Earlier in the week, Politico reported that the party is already rending its garments over the fact that the GOP’s culture war attacks on issues such as Critical Race Theory and immigration are “alarmingly potent” which is sending campaigns scurrying to find ways to express how much they agree with Republicans. (They call this “correcting the record” which adds up to the same thing.) The Associated Press made a foray into the wilds of rural Pennsylvania to find that not only are Democratic politicians persona non grata, but average voters are feeling besieged as well:

The party’s brand is so toxic in the small towns 100 miles northeast of Pittsburgh that some liberals have removed bumper stickers and yard signs and refuse to acknowledge publicly their party affiliation.
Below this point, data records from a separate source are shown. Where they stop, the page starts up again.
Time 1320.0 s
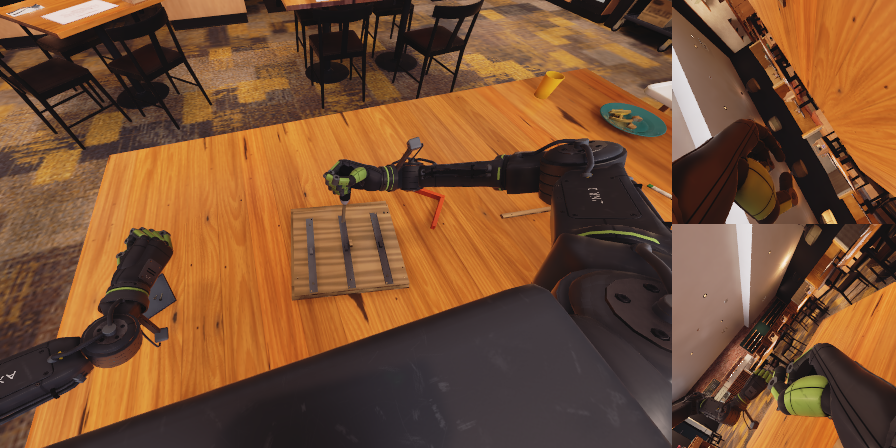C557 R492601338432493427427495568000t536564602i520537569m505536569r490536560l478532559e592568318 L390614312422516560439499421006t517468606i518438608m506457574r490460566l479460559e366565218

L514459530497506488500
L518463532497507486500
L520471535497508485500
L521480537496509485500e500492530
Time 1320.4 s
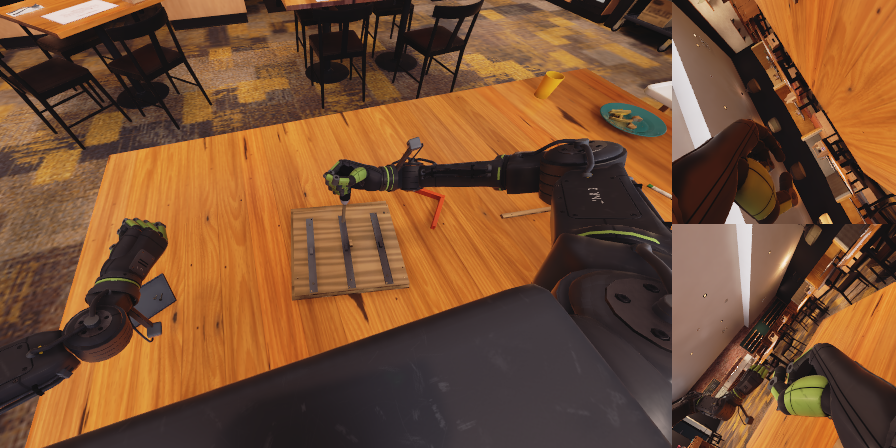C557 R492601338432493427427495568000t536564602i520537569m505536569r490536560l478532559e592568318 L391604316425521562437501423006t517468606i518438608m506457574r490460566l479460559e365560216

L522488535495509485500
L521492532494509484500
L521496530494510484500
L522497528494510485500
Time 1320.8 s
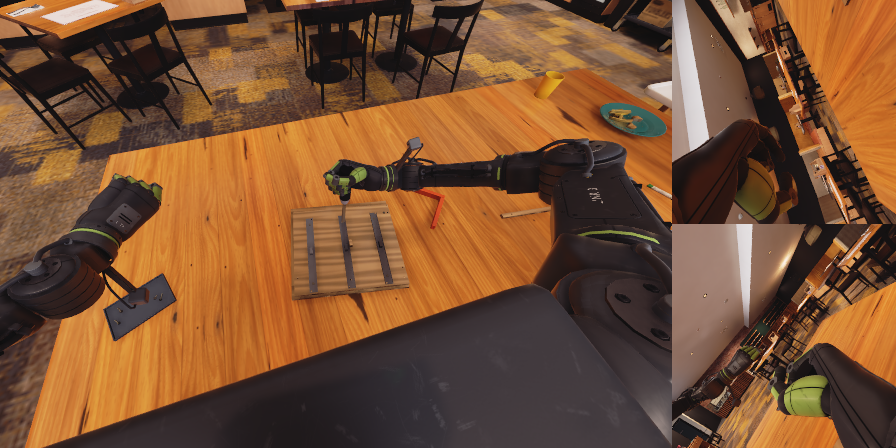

These Democrats are used to being outnumbered by the local Republican majority, but as their numbers continue to dwindle, those who remain are feeling increasingly isolated and unwelcome in their own communities. “The hatred for Democrats is just unbelievable,” said Tim Holohan, an accountant based in rural McKean County who recently encouraged his daughter to get rid of a pro-Joe Biden bumper sticker. “I feel like we’re on the run.”

The advice from Democrats like Heidi Heitkamp ,the former North Dakota Senator, is for Democratic candidates to stop talking about farmers and broadband internet (issues that personally affect rural voters) and instead decry the Fox News chimera of “defund the police” which is apparently hugely important to small town America for some reason.

Meanwhile, the centrist reporter Matt Bai published a piece in the Washington Post in which he acknowledged that the Republican Party is completely off the rails and would “if left to its own devices, destroy the foundation of the republic.” Nonetheless, he may not be able to vote for the Democratic Party because of their allegedly far-left views that may lead to “the kind of social upheaval that occurred when foreign empires relinquished their colonies.” I don’t know which Democrats he’s talking about but it certainly isn’t anyone in elected office.

What he does appear to be advising is that Democratic politicians adopt the age-old tactic of denouncing and disavowing the same people the Republicans attack in the hopes of persuading the vast amorphous “middle” that they aren’t extremists. Back in the day we used to call it hippie punching. President Bill Clinton famously demonstrated it when he ostentatiously criticized a rapper named Sistah Souljah in the 1990s. This tactic is not new. It was tried over and over again. And it resulted in a Republican Party that has become progressively authoritarian, racist and culturally retrograde.

This Democratic navel-gazing happens every time the Democrats face a tough election cycle. But there’s something different happening this time that should shake up the tedious, perennial calculation that Democrats are becoming the party leftist extremists: the Republicans are batshit crazy right now.

Take, for example, that AP story above which reports that the Democrats in rural Pennsylvania are frightened of their neighbors. This is portrayed as a problem for these Democrats to solve when it’s actually a serious problem for the country if Republicans have become so unhinged that people who live near them fear for their safety. I suspect that after the events of January 6th and the ongoing crisis of gun violence, vaccine and mask refusal, mass book banning and the intensity of the right’s descent into delusional, anti-democratic authoritarianism, they aren’t the only ones who feel that way.

And I’m not just speaking of Democrats. The GOP is turning on itself as well. Politico reported this week on the massive number of primaries being waged against GOP incumbents and it isn’t pretty:

“Primaries are always fucked up to some degree, but it’s different now,” said John Thomas, a Republican strategist who works on House campaigns across the country. “There’s more self-hate than there was before. Ten years ago, we’d argue about who was more pro-gun, who was more pro-life. Now, my clients are going RINO hunting, which is a level of disdain that was not there before in our party.”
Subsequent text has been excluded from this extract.